Bauer, HW, Bessler, WG
Aktuelle Urologie. 2016;(3):214-9
Abstract
The aim of all medical treatment is "primum nihil nocere" ("First, do no harm").Restoring the integrity of intestinal microbiota and optimising the immune response in recurrent infections, especially in the urinary tract, are treatment alternatives which are closer to this target than the usual focus on antibiotic prevention of recurrence.In the future, antibiotics will continue to be recommended for the prevention of urinary tract infections on a case-by-case basis. However, the problems of an excessive use of antibiotics, e. g. resistance and long-term interference with intestinal microbiota, are forcing us to search for alternatives.

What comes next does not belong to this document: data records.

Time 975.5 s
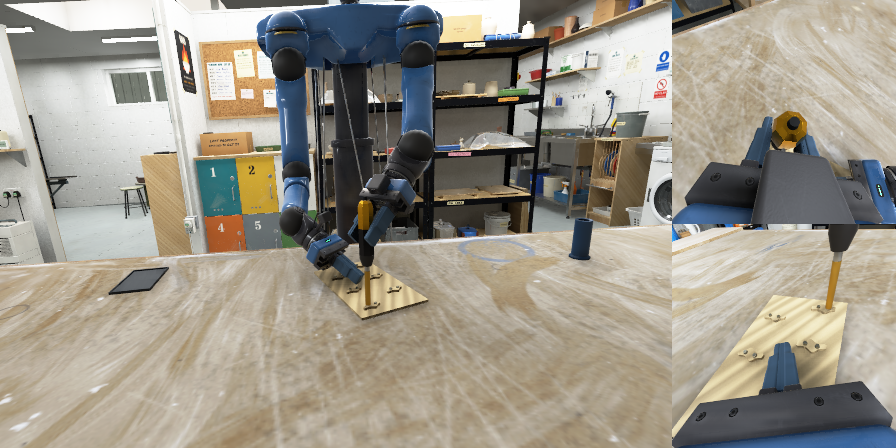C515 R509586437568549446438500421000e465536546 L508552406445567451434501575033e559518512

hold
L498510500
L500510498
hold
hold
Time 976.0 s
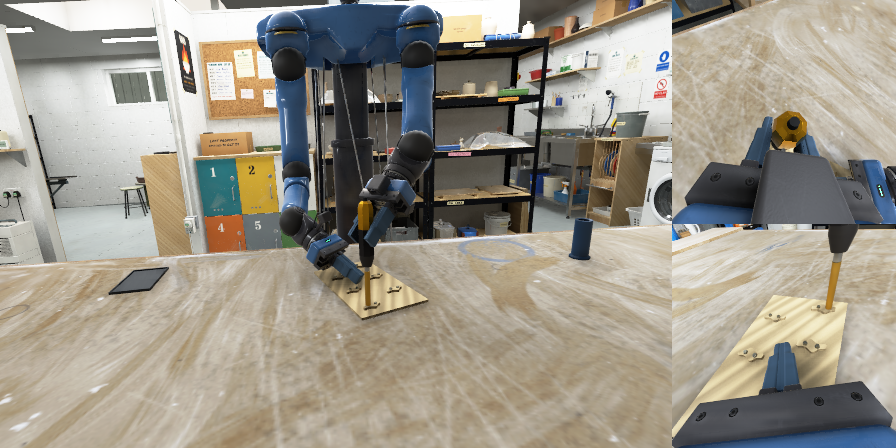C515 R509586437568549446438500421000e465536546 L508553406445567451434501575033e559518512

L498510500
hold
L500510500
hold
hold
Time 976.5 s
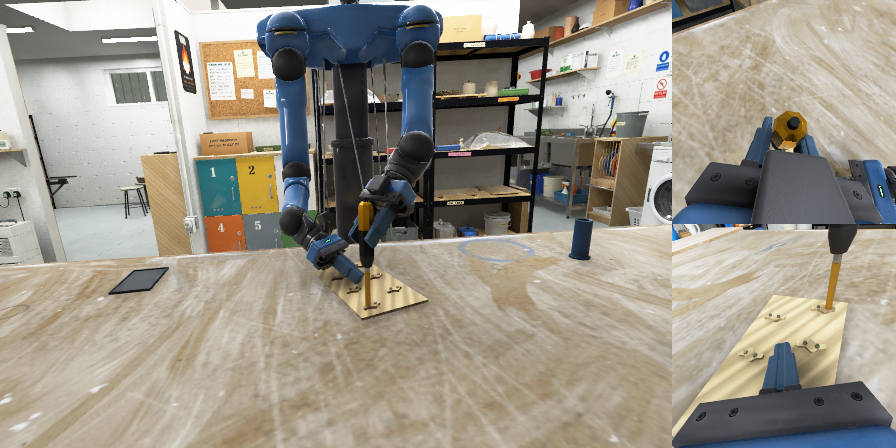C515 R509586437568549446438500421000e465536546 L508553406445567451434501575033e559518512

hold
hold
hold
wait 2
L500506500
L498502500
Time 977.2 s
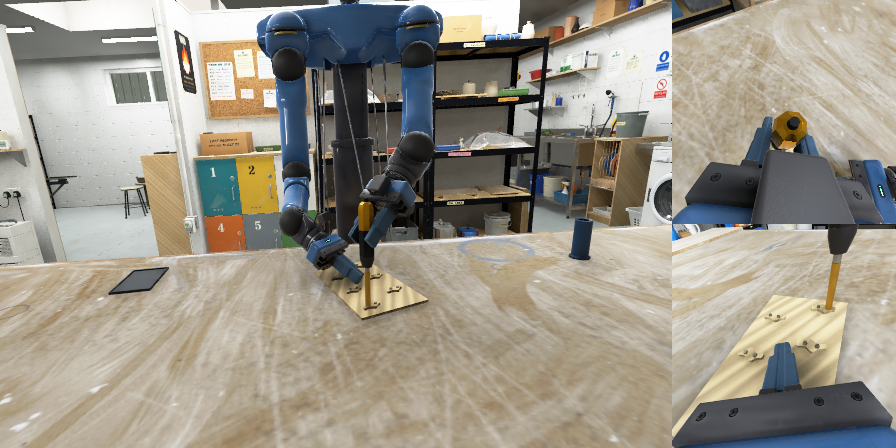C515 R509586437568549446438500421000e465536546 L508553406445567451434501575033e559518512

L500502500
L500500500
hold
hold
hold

The use of probiotics alone or in combination with immunotherapeutics, or the sole use of immunotherapeutics, are important treatment options, which are already routinely available in clinical practice. These therapies are focused on the pathomechanism of an infection and tackle the root cause of the problem. Phytotherapeutics or small molecules like mannose, which restricts the adherence of bacteria to the urothelium, are complementary approaches.The EAU guidelines recommend the following treatments for the long-term prevention of urinary tract infections:Oral and parenteral immunostimulants (StroVac(®)), local estrogen replacement and administration of Lactobacillus rhamnosus and Lactobacillus reuteri.